Ulnar Nerve Entrapment
Ulnar nerve entrapment is a medical condition consequent to the compression of the ulnar nerve along its course. Although compression may occur in the axilla and upper arm, at the elbow, the forearm and the wrist, by far the most common site of entrapment is the elbow. Ulnar nerve entrapment at the elbow is also known as cubital tunnel syndrome, the cubital tunnel being the passageway where the nerve runs at the elbow. This picture helps you to visualize the course of the ulnar nerve and its territory of innervation.
Due to specific anatomical reasons (e.g. the fascia overlying the ulnar nerve can be thicker than normally), rheumatic diseases that change the bone structures, bone deformities that are consequent to previous elbow traumas, the passageway can become narrower and therefore a compression on the ulnar nerve can result.
In 15-20% of people, flexing the elbow systematically results in “subluxation” of the ulnar nerve on the medial epicondyle (the nerve rolls out of the cubital groove just over the tip of the medial epicondyle or even completely anteriorly to it, as shown in the picture B) and this can also cause the onset of symptoms.
Some life habits may also predispose to developing this syndrome (e.g. sleeping with flexed arms or spending long hours with your flexed elbow on the desk when working). This is why some professional categories (e.g. musicians such as violinists, flutists, baseball batters, pitchers and javelin throwers among athletes) are particularly exposed to it.

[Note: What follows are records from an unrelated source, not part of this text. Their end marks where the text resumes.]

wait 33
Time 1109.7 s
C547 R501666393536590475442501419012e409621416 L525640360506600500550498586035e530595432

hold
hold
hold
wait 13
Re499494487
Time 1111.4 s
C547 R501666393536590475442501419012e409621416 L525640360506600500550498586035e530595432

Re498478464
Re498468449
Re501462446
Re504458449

Ulnar nerve entrapment at the elbow is mostly affecting just one side but some patients may present it both elbows: in the latter case, symptoms may present with prevalence on one of them (most often the dominant side). The course of the syndrome is usually characterized by 3 phases.

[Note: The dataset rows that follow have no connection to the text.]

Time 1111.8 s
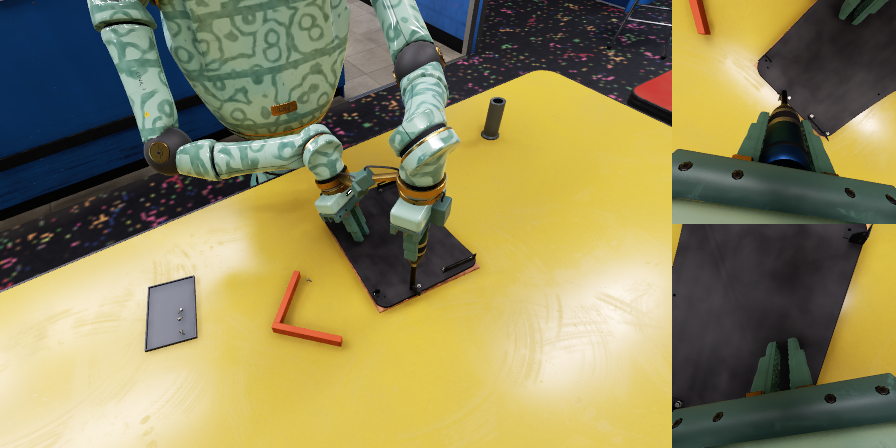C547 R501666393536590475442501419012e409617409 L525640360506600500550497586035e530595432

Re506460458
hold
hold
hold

The initial phase is associated with pain and numbness on the forearm and the hand, usually experienced as worsening at night, often completely disrupting the quality of sleep of the patient.
Initially these symptoms usually present a relapsing- remitting course but as time goes, they become continuous and their intensity worsens.
During the final stage, the persistent compression results into functional damage to the nerve: the patient develops sensory loss in the ulnar territory and muscle waste as shown in the following photo.
The muscle atrophy causes progressive decrease of strength, especially the pinch grip is impaired.
Cubital Tunnel Syndrome is diagnosed according to clinical evaluation (that means that your history is suggesting that this is what can explain your symptoms) and ruling out the possibility of other pathologies (such as cervical spine pathology). An EMG and nerve conduction study and a dynamic ultrasound of the elbow (to evaluate if there is a tendency to subluxation of the ulnar nerve during elbow flexion) are routinely utilized to confirm the clinical suspicion.
If your surgeon suspects the association with other pathologies (e.g. cervical spine pathology), further instrumental investigations can be required to complete the diagnostic assessment. However, the information provided by the investigations must always be evaluated by your surgeon before the diagnosis is confirmed.
Conservative treatment can be wearing splints, taking medications such as vitamin supplements. They usually provide only temporary relief. Conservative treatment is not an option when a functional damage of the nerve has been detected.
As the symptomatology is the consequence of mechanical compression, surgery (that is decompression of the nerve) is certainly the elective treatment option.
Cubital Tunnel Surgery
Indications for surgery: Your surgeon advocates surgery after evaluation of your medical history, neurological examination and after you have completed Your instrumental investigations. If muscle atrophy and sensory loss are already evident, surgery is the only treatment option and it should be performed as soon as possible to prevent further progression of the nerve damage.
Type of surgery: The procedure is performed under general anesthesia: through an incision on the elbow, the surgeon will identify the ulnar nerve above the elbow and follow its course inside the cubital tunnel. The overlying tissue is cut to relieve the compression on the nerve. In order to prevent the tendency to subluxation, the surgeon may decide to mobilize the nerve out of the cubital groove and relocate it under the skin.
After the procedure, you can resume your daily activities except performing efforts (such as carrying weights) with the operated arm.